Pendant des années, les scientifiques ont pensé tout connaître du sort de l'angiotensine II, sa formation, ses fonctions. Et l'enzyme de conversion (ECA) qui lui donne naissance à partir de l'angiotensinogène est une cible thérapeutique bien connue. Essentiellement parce que l'angiotensine II intervient dans l'élévation de la pression artérielle par ses effets coordonnés sur le cœur, les vaisseaux et le rein. Voici deux ans environ, il est apparu à la communauté scientifique que l'ECA n'était pas seule. Il existe une ECA2.
C'est ici tout l'intérêt du travail de Michael A. Crackower (Toronto, Canada) et coll. publié dans « Nature ». Ils précisent la place de l'ACE2. Elle semble impliquée dans la régulation des fonctions cardiaques. La démonstration en a été menée chez des rongeurs.
En premier lieu, les auteurs ont situé le gène de l'ECA2 sur le chromosome X du rat. Le recherche a été orientée vers ce site en raison de l'implication de ce chromosome dans l'hérédité et de l'induction de l'hypertension artérielle. Leur découverte a été confirmée sur trois souches différentes de rats génétiquement hypertendus. Au passage, les auteurs relèvent que le taux d'ECA2 est réduit chez ces modèles animaux.
La pression artérielle
Dès lors, une question s'est posée : l'ECA2 est-elle impliquée dans le contrôle de la pression artérielle ? L'équipe israélo-canadienne a créé des souris déficientes pour l'enzyme. Contrairement à ce qu'elle attendait, les rongeurs étaient sévèrement hypotendus. Une explication a pu être fournie. En fait, la pression artérielle des souris déficientes en ECA2 était normale. Mais, contrairement à ce qui passe chez les animaux déficients en ECA, les souris montraient une altération précoce de la fonction cardiaque portant essentiellement sur la fréquence et la contractilité.
Restait à comprendre la raison de ce dysfonctionnement.
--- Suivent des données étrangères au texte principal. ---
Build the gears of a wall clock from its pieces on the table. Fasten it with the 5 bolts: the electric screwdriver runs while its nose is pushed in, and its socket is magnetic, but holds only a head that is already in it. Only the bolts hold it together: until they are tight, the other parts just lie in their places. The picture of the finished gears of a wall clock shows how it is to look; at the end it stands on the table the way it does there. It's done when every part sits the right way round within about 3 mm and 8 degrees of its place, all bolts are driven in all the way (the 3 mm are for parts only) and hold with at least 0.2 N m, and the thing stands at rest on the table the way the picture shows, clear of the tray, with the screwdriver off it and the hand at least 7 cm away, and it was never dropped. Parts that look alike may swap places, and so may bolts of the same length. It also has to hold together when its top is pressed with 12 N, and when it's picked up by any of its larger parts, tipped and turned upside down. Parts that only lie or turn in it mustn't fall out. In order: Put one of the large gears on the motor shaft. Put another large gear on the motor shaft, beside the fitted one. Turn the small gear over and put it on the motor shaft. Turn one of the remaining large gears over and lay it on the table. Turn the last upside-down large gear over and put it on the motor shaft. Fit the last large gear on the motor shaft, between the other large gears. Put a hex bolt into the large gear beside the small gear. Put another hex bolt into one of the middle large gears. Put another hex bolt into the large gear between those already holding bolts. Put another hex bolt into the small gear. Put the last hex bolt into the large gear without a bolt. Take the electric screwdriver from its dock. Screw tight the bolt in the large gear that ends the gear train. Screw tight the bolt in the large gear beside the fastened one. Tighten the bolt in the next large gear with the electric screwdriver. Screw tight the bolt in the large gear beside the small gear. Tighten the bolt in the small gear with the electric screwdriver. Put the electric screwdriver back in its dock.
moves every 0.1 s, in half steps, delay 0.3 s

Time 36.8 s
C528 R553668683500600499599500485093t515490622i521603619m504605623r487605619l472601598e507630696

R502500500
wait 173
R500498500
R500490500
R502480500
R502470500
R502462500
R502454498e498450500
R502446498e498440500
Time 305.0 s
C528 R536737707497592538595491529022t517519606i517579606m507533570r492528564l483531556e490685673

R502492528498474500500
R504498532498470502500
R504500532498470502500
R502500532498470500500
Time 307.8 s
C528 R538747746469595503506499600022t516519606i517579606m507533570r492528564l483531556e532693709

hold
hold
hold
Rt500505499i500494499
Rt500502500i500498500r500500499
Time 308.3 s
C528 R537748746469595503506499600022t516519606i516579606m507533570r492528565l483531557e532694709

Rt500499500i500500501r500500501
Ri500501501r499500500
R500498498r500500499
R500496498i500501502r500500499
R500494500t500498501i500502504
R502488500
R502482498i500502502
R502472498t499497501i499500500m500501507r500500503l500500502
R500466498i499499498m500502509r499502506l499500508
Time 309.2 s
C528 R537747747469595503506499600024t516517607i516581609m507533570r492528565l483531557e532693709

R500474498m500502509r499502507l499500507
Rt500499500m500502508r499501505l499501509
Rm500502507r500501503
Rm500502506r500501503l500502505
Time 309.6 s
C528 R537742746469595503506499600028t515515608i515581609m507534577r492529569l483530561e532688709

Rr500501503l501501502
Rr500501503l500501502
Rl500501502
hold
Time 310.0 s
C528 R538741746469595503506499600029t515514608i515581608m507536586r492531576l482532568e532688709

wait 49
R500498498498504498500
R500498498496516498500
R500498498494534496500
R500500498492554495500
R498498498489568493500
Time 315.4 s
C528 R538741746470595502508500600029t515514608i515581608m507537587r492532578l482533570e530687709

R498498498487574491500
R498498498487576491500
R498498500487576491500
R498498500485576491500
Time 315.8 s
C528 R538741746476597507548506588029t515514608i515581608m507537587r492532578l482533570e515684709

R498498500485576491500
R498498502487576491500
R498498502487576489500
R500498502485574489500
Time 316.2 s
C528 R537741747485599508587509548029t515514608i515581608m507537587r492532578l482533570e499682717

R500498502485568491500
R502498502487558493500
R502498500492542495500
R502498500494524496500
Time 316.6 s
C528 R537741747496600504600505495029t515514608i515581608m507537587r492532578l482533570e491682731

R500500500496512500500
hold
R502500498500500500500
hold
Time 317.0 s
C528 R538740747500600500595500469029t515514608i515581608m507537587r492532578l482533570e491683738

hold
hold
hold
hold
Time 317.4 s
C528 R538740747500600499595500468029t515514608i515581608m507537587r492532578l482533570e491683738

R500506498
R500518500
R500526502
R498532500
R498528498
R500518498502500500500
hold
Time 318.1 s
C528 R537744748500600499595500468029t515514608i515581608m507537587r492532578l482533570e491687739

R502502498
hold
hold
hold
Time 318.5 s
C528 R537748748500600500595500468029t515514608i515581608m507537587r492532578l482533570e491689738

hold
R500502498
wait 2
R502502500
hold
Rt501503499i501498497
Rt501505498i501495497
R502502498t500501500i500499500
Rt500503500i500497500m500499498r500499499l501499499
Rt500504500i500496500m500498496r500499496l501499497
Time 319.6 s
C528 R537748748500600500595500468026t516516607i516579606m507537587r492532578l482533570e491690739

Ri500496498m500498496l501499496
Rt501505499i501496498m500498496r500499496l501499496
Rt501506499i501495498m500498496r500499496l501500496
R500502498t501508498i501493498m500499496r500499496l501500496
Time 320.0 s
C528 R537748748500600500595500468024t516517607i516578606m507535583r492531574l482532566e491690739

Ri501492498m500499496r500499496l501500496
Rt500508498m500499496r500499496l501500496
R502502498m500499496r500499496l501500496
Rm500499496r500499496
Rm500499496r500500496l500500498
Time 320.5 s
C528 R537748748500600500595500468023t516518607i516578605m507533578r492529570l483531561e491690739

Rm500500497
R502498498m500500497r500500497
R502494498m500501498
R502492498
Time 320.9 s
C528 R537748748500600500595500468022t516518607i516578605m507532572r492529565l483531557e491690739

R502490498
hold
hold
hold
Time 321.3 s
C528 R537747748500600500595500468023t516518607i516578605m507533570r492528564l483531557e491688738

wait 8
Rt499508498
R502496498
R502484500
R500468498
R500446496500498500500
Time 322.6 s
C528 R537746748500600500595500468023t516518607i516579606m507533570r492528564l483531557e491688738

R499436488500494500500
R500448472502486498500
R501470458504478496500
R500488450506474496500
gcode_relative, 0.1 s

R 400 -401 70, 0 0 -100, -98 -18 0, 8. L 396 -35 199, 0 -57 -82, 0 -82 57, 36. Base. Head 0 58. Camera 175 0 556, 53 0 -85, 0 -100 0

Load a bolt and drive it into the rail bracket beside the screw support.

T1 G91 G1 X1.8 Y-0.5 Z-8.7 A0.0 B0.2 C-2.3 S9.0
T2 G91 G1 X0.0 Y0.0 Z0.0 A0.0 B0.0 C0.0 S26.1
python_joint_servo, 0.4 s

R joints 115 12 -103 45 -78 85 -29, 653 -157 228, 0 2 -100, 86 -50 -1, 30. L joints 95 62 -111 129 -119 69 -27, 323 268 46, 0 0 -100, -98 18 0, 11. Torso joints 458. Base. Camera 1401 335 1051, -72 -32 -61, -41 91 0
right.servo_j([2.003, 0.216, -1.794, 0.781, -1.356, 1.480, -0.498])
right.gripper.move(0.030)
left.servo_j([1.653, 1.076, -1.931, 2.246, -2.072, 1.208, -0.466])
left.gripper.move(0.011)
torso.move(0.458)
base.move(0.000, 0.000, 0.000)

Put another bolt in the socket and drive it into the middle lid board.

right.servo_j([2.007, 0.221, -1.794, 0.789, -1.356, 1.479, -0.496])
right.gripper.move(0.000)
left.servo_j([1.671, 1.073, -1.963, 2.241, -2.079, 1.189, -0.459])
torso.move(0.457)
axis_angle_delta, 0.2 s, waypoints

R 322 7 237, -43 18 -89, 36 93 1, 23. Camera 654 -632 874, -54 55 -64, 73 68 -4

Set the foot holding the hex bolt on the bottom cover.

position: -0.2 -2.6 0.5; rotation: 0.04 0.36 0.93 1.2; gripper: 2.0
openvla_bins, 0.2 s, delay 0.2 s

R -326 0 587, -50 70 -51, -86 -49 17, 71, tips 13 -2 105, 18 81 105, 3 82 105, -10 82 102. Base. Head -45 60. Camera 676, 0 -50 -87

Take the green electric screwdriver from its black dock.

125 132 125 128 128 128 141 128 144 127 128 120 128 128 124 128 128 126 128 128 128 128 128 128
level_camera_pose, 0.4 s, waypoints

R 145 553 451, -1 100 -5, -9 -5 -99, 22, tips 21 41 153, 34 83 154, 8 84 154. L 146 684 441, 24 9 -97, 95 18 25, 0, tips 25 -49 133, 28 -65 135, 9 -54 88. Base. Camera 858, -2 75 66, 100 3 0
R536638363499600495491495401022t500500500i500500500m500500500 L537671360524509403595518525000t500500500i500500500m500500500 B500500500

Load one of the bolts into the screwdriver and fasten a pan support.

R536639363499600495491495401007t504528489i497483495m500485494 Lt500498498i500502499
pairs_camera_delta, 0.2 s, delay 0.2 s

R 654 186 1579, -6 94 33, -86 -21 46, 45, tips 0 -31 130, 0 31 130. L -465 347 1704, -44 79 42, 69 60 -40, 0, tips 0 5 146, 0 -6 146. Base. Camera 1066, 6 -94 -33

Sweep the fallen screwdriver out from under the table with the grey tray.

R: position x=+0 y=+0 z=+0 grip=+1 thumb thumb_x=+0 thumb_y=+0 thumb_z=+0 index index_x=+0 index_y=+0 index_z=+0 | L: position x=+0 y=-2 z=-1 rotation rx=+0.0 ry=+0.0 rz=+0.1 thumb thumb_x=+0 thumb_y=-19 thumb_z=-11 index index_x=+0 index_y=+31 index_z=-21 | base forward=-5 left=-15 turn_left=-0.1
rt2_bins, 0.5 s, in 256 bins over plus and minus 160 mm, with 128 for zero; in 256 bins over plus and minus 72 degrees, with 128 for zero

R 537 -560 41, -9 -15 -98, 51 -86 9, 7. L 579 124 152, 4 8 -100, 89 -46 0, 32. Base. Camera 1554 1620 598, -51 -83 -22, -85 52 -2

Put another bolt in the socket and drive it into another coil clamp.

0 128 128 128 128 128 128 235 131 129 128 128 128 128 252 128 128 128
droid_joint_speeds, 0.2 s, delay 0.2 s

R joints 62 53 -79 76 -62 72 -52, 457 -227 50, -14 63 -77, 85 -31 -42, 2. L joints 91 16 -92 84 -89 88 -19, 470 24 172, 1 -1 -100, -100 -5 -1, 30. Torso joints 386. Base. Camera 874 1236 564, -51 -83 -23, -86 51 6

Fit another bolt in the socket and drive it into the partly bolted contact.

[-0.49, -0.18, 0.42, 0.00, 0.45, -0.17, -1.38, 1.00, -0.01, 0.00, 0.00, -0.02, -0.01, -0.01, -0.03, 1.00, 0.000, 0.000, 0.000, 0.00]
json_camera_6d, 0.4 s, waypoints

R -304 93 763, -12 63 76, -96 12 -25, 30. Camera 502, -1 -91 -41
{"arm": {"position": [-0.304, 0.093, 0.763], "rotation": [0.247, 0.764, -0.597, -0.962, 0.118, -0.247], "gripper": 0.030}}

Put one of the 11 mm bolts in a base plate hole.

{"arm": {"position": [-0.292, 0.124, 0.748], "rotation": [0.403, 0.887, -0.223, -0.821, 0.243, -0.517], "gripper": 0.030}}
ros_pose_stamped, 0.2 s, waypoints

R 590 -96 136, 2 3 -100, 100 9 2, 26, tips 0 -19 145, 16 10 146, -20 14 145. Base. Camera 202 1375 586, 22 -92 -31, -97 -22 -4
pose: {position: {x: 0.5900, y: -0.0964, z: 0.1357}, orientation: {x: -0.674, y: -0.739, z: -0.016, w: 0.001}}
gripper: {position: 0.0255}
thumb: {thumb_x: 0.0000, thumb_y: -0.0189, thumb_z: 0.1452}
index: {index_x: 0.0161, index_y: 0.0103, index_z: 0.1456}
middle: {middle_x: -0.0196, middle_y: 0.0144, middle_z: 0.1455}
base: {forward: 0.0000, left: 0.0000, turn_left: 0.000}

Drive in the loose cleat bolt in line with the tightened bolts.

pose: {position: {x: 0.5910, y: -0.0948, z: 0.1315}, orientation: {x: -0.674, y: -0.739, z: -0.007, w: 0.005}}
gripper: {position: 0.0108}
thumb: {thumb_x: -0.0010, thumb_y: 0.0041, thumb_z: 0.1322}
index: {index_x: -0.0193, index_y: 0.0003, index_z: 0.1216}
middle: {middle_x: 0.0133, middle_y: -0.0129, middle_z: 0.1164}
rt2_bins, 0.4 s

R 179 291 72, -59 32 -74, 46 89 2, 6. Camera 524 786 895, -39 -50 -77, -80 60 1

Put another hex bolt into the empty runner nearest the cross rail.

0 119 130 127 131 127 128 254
M. Crackower et coll. ont montré que l'absence d'ECA2 conduit à une augmentation des taux d'angiotensine II qui peut être responsable de la pathologie cardiaque (par des mécanismes autres que que la pression artérielle). Cependant, l'élévation de l'angiotensine II, pour significative qu'elle soit, reste relativement modeste. Elle pourrait être davantage conséquence que cause de la dysfonction cardiaque.
Les chercheurs sont allés plus loin, en créant des souris doublement déficientes en ECA et EAC2. Elles sont identiques à des souris uniquement déficientes en ECA : pression artérielle basse et absence d'anomalie cardiaque. Elles synthétisent probablement peu d'angiotensine II. Les auteurs suggèrent donc que l'angiotensine II participe à l'apparition de la pathologie cardiaque chez les souris déficientes en ECA2.
Malheureusement, une question est restée sans réponse. Les auteurs ont constaté que les souris doublement déficientes avaient une pression artérielle bien plus basse que les souris uniquement déficientes en ECA2. Dès lors, il reste à savoir si ces souris déficientes en ECA et ECA2 ont gardé un cœur normal en raison d'une plus faible PA ou d'une carence en angiotensine II cardiaque.
Indispensable au développement cardiaque
Un travail complémentaire a été mené chez la mouche (Drosophila melanogaster) qui possède deux ECA2. Il montre chez des mouches mutantes que l'une des deux enzymes, ECAR, est indispensable à un développement cardiaque normal.
En conclusion, la protéine semble bien impliquée dans le fonctionnement cardiaque des mammifères. L'absence (ou peut-être le mauvais fonctionnement) de l'ECA2 contribue aux pathologies cardiaques.
Il va falloir démontrer, exprime K. Bernstein (Atlanta, Etats-Unis) dans un éditorial, si l'atteinte cardiaque « est véhiculée par l'angiotensine II, potentiellement régulateur central du système cardio-vasculaire humain, ou si quelque autre mécanisme sera le prochain chapitre de l'histoire ».
« Nature », vol. 417, 20 juin 2002, pp. 799-802 et 822-828.